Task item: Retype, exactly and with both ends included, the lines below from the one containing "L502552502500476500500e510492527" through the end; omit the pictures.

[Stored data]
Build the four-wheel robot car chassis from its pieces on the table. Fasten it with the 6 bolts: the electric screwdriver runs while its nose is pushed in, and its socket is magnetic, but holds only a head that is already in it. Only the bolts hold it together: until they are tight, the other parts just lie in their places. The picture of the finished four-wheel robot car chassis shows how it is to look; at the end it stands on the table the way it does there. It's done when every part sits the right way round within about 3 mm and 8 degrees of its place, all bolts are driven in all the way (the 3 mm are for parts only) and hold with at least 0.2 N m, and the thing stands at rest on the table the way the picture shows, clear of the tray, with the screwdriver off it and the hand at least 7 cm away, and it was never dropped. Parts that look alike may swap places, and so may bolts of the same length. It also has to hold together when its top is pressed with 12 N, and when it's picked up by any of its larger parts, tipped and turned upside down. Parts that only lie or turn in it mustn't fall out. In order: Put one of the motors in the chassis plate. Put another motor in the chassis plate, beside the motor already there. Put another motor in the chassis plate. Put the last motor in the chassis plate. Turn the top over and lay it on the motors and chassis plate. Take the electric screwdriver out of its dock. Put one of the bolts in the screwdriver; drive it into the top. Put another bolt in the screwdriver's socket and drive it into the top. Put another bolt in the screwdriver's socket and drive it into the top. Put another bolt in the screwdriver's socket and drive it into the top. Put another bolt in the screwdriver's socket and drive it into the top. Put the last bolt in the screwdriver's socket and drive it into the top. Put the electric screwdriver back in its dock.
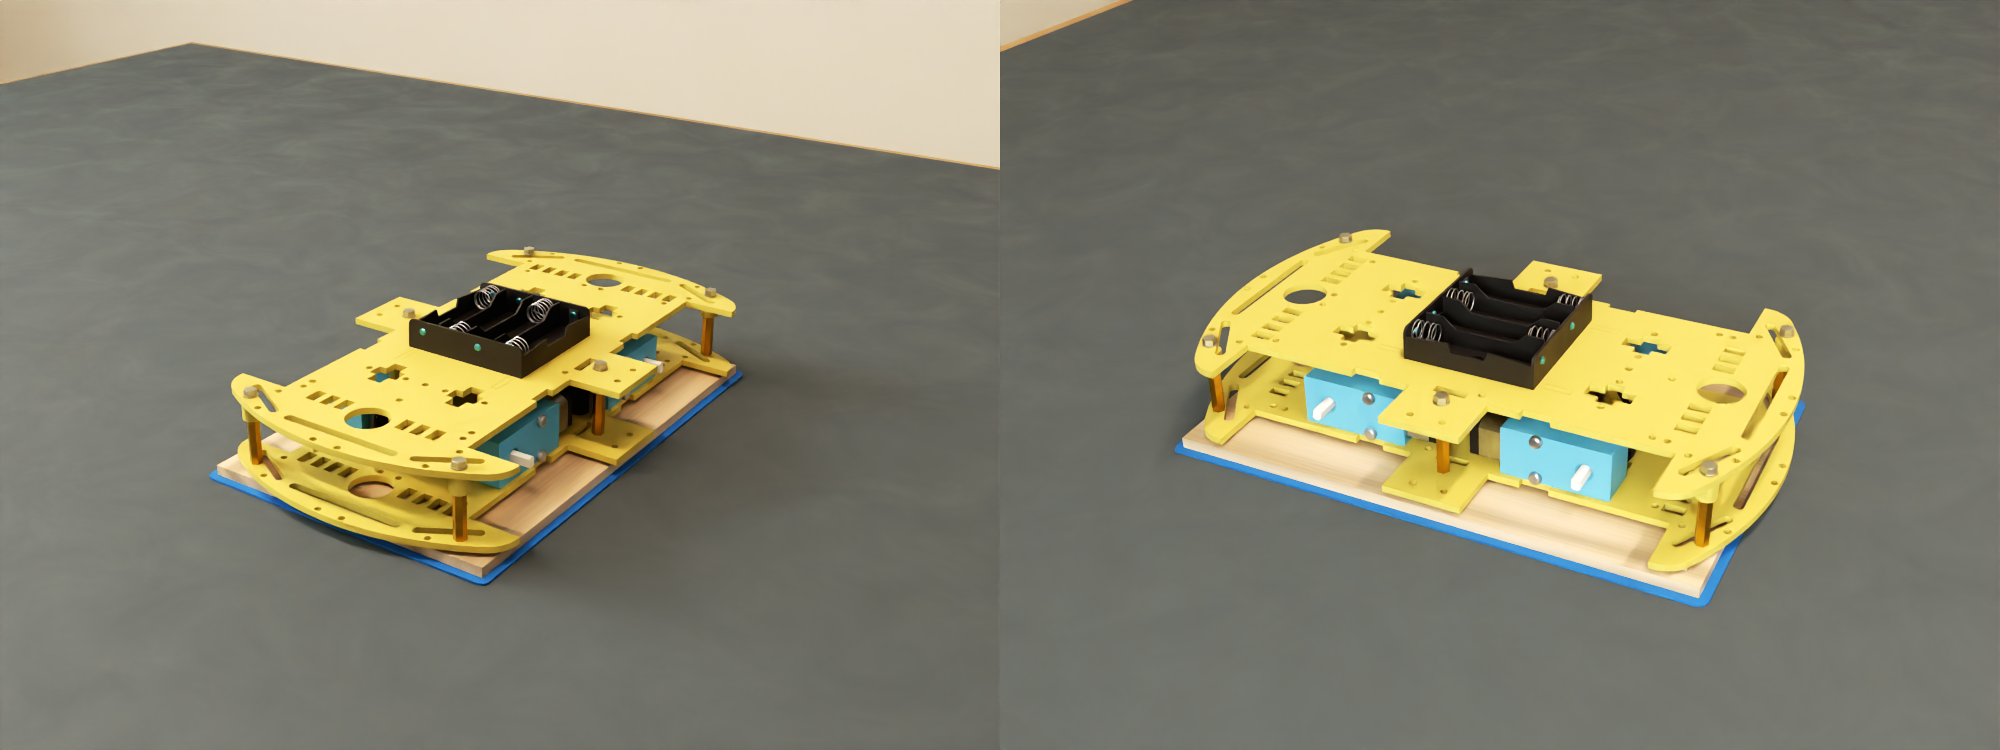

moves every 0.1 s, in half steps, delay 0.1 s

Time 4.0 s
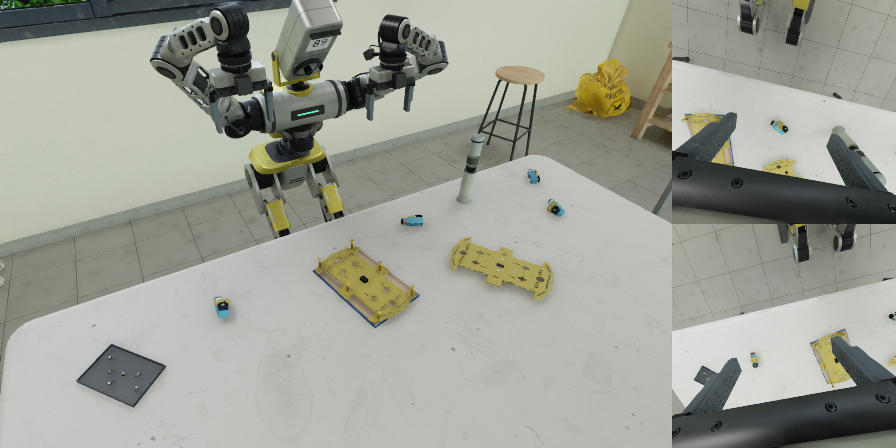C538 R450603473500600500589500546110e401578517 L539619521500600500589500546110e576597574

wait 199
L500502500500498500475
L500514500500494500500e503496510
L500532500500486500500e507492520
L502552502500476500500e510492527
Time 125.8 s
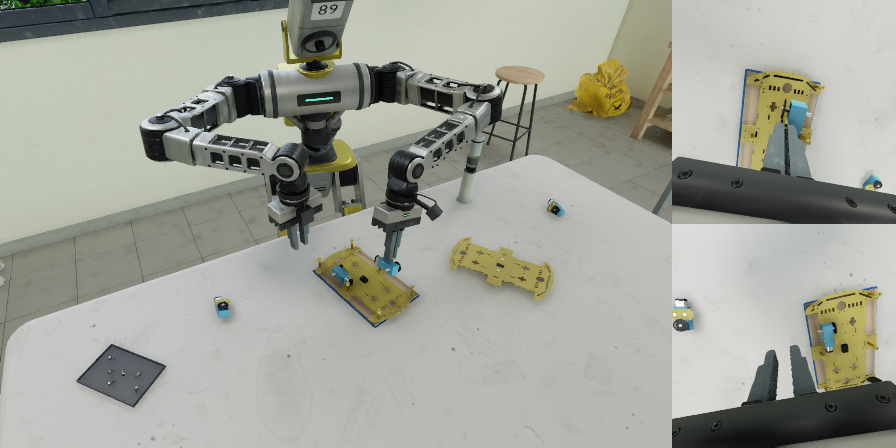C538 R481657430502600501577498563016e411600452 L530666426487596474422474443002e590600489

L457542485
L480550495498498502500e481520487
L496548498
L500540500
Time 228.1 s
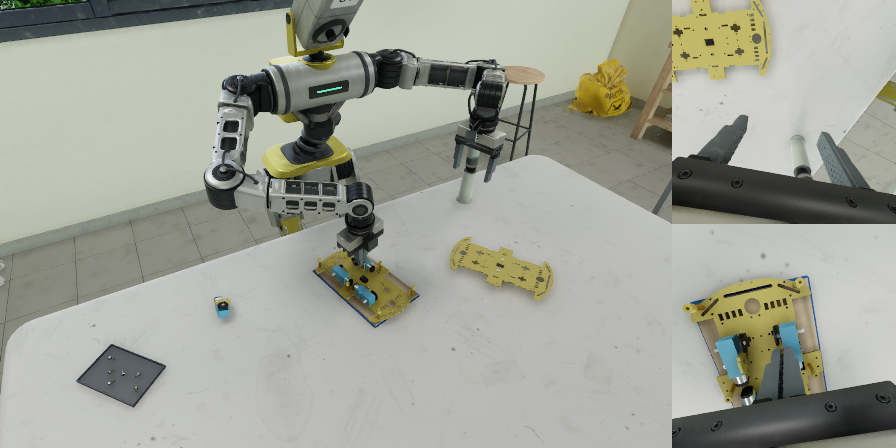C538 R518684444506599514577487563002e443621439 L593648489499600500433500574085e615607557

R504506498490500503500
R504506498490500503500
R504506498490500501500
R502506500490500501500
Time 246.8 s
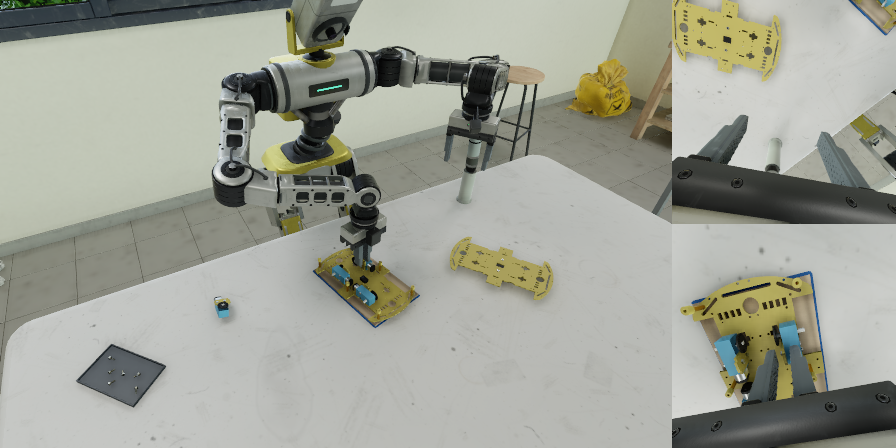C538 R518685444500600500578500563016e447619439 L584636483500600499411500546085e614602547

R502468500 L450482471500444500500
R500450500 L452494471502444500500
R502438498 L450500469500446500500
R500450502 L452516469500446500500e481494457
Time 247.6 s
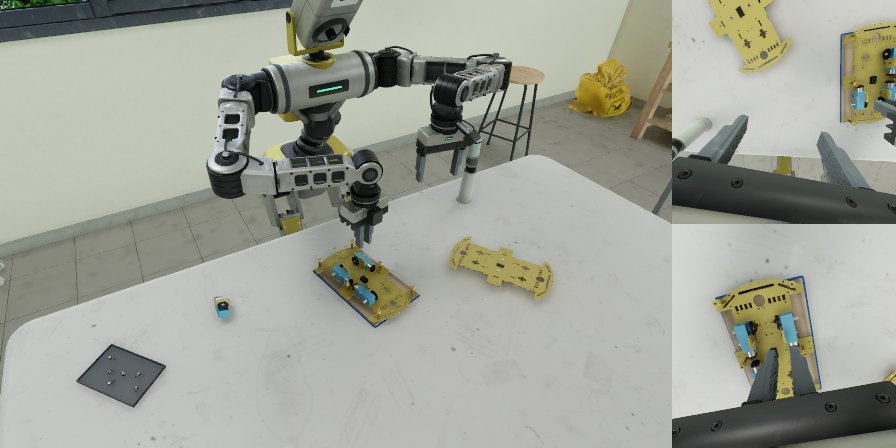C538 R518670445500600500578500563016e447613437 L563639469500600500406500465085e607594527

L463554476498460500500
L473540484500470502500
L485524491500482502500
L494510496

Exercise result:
L502552502500476500500e510492527
Time 125.8 s
C538 R481657430502600501577498563016e411600452 L530666426487596474422474443002e590600489

L457542485
L480550495498498502500e481520487
L496548498
L500540500
Time 228.1 s
C538 R518684444506599514577487563002e443621439 L593648489499600500433500574085e615607557

R504506498490500503500
R504506498490500503500
R504506498490500501500
R502506500490500501500
Time 246.8 s
C538 R518685444500600500578500563016e447619439 L584636483500600499411500546085e614602547

R502468500 L450482471500444500500
R500450500 L452494471502444500500
R502438498 L450500469500446500500
R500450502 L452516469500446500500e481494457
Time 247.6 s
C538 R518670445500600500578500563016e447613437 L563639469500600500406500465085e607594527

L463554476498460500500
L473540484500470502500
L485524491500482502500
L494510496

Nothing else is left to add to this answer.